I'm aware that products and integer powers are the only functions that do not care about units (they'll work no matter what) and linear combinations will work if all terms have the same unit.

Best Answer

There is really just one underlying principle here: Any equation we write down should not depend on any arbitrary choices we made in order to define the quantities. All the examples you can discuss can be understood in this principle.

Can't add a vector and a scalar. Well, of course a vector is three numbers and a scalar is one number, so, for example, $\mathbf{v} + v$, , where $v$ is a speed, i.e. a scalar with units of velocity, doesn't even make mathematical sense. But we could add imagine adding one component of a vector to a scalar, i.e. $v_z + v$. But, this quantity shouldn't appear in a fundamental law of physics because our choice of what axis to call the $z$ axis is completely arbitrary, and if we made a different choice our equations would look different. But this is situation-dependent. For example, if we were discussing physics in a background uniform gravitational field, then we can use a convention where $z$ points along the direction of gravitational field. This is not arbitrary because the gravitational field sets a preferred direction. By declaring that we are going to call that particular direction the "z-direction'', it makes sense that any equations we then write down will only hold for that particular choice of $z$-axis. That is why the equation for the gravitational potential energy in a gravitational field, $U = mgz$, is valid even though $z$ is a component of the displacement vector $\textbf{r}$. However, you can still translate this equation into one that is valid for any choice of axes, namely $U = m \textbf{g} \cdot \textbf{r}$, where $\textbf{g}$ is the gravitational field vector.

Can't add numbers with different units. The point is that we normally work in units of physics which are chosen completely arbitrarily. If time $t$ is measured in seconds and position $x$ is measured in meters, then it makes no sense to write down an equation involving $x+t$ because this equation would depend on our definition of "second" and "meter", and there is no reason why the laws of physics should depend on the second being defined to be 9,192,631,770 times the period of some radiation mode of a cesium atom. But, if we choose to work in natural units, then this is not an arbitrary choice because, as the name suggests, natural units are uniquely determined given fundamental constants of physics. In natural units, there is nothing wrong with writing an equation involving $x+t$, because we remember that we have made a special choice of units, and the equation will hold only in those units.

Of course, any equation that you can write in natural units can still be translated into arbitrary units.

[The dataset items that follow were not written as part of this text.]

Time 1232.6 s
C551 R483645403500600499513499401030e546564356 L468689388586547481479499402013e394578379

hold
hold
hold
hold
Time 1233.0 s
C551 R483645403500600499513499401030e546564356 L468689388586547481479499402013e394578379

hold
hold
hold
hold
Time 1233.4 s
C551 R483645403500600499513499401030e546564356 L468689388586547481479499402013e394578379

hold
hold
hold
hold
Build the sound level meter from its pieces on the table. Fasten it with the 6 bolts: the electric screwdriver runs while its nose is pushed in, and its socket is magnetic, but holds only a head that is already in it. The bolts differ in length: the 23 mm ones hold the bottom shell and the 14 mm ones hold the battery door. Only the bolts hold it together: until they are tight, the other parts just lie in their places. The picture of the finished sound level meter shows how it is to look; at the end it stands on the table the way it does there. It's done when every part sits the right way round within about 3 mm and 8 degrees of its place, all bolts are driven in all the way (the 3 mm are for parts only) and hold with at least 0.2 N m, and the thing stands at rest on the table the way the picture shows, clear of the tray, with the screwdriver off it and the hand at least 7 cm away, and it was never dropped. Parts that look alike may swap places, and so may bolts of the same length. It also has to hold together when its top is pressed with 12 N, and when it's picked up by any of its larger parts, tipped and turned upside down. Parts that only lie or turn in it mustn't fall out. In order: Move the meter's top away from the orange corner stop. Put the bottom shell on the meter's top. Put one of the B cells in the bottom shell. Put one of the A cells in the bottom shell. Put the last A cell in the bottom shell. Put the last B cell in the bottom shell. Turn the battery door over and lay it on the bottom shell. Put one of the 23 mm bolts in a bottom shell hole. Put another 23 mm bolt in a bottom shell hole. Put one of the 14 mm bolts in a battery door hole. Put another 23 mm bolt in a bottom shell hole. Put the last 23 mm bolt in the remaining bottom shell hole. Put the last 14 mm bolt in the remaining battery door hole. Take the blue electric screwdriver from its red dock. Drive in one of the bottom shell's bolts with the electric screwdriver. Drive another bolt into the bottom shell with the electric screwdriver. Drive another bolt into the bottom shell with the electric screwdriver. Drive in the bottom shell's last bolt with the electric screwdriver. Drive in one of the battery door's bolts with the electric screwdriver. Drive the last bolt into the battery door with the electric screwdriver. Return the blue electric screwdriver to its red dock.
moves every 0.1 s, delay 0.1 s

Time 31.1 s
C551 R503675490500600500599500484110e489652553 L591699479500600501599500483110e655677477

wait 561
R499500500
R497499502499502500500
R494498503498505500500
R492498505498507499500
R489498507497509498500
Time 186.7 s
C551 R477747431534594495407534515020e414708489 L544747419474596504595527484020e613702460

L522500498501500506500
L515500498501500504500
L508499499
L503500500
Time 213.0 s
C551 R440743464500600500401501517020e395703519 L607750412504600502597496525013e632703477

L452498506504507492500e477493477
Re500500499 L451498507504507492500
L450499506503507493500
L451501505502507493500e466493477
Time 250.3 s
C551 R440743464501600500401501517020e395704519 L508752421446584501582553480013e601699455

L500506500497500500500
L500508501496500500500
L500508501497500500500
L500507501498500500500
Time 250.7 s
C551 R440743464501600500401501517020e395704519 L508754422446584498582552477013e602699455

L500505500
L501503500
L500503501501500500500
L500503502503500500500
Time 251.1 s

Take Einstein's famous mass-energy equivalence. In natural units ($c=1$) it states that $E = m$. Obviously, in arbitrary units, this is a bad equation because if $E$ is measured in Joules, and $m$ is measured in kg, then it would depend on the definitions of Joules and kg. But that's fine, because this equation only holds in natural units. Its translation into arbitrary units is $E = mc^2$, and the units now match up.

Can't add covariant 4-vectors and contravariant 4-vectors. Again, this is because in special relativity, in order to write down components of vectors we have to make an arbitrary choice of coordinate directions in space-time. Equations we write down in special relativity shouldn't depend on this choice, and this prevents us from adding covariant 4-vectors and contravariant 4-vectors because they transform differently when you change coordinate directions in space-time.

Can't add things in different vector spaces. This is just because, if $\mathbf{v}$ is in one vector space and $\mathbf{w}$ is in a totally different vector space, then you wrote an equation involving $\mathbf{v} + \mathbf{w}$ then it would depend on how you relate the bases between the two vector spaces, which -- given that they are totally different spaces -- there is no way to do non-arbitrarily.